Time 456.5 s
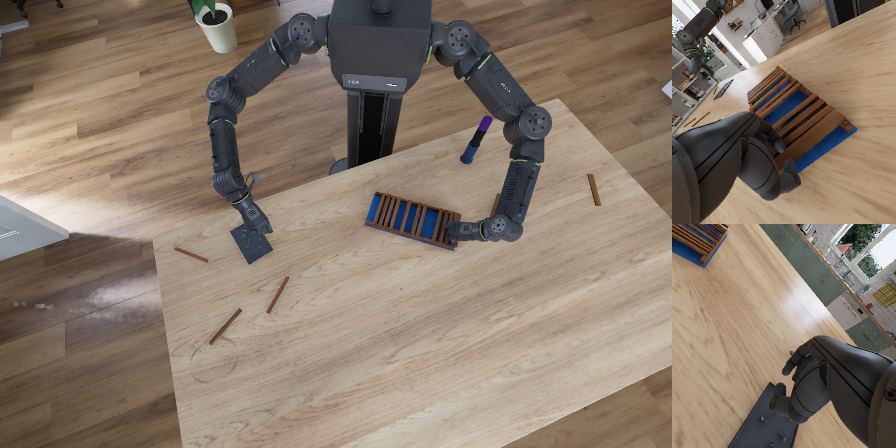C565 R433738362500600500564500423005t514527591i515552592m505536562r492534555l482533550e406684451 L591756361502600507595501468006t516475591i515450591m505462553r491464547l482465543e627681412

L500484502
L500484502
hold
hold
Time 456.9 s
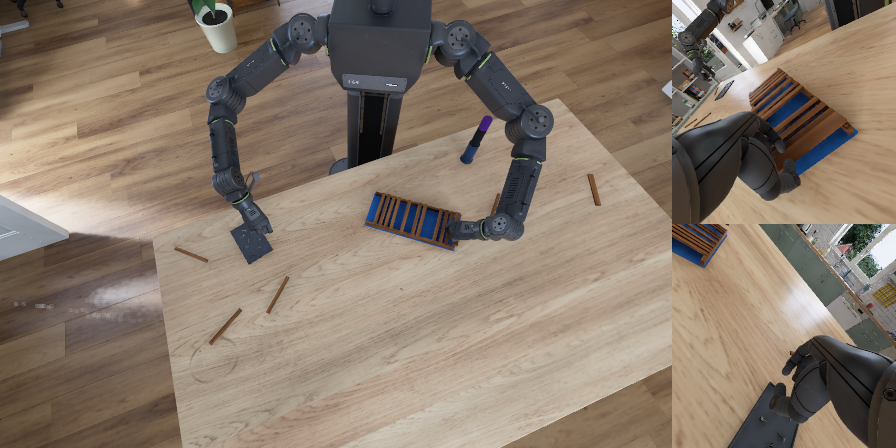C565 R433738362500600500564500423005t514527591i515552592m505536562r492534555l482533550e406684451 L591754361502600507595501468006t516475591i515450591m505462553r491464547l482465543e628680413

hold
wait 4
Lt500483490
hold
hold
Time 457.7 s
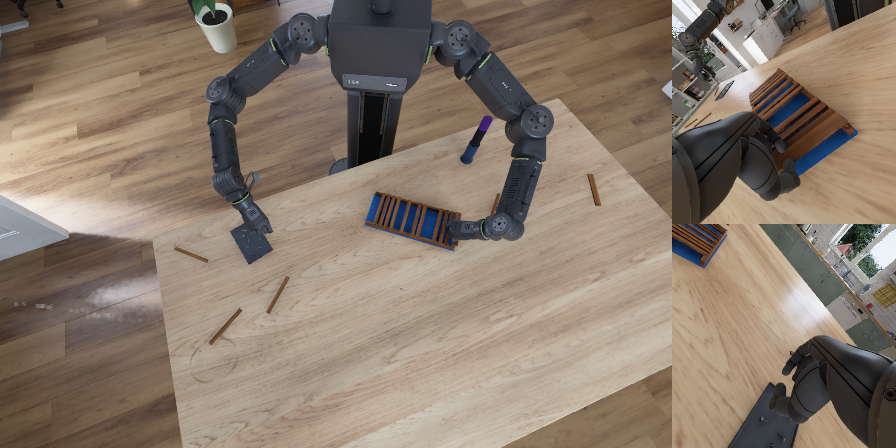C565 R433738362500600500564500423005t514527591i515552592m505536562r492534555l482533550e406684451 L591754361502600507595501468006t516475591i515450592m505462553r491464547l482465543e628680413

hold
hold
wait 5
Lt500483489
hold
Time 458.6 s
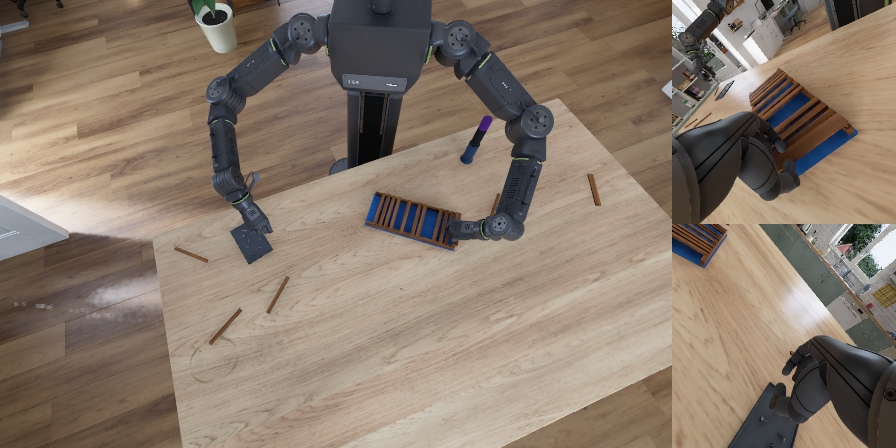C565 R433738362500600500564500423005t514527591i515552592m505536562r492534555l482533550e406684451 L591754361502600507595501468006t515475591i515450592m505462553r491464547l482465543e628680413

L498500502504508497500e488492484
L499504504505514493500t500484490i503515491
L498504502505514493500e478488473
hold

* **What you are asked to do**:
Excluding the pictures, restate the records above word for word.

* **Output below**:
Time 456.5 s
C565 R433738362500600500564500423005t514527591i515552592m505536562r492534555l482533550e406684451 L591756361502600507595501468006t516475591i515450591m505462553r491464547l482465543e627681412

L500484502
L500484502
hold
hold
Time 456.9 s
C565 R433738362500600500564500423005t514527591i515552592m505536562r492534555l482533550e406684451 L591754361502600507595501468006t516475591i515450591m505462553r491464547l482465543e628680413

hold
wait 4
Lt500483490
hold
hold
Time 457.7 s
C565 R433738362500600500564500423005t514527591i515552592m505536562r492534555l482533550e406684451 L591754361502600507595501468006t516475591i515450592m505462553r491464547l482465543e628680413

hold
hold
wait 5
Lt500483489
hold
Time 458.6 s
C565 R433738362500600500564500423005t514527591i515552592m505536562r492534555l482533550e406684451 L591754361502600507595501468006t515475591i515450592m505462553r491464547l482465543e628680413

L498500502504508497500e488492484
L499504504505514493500t500484490i503515491
L498504502505514493500e478488473
hold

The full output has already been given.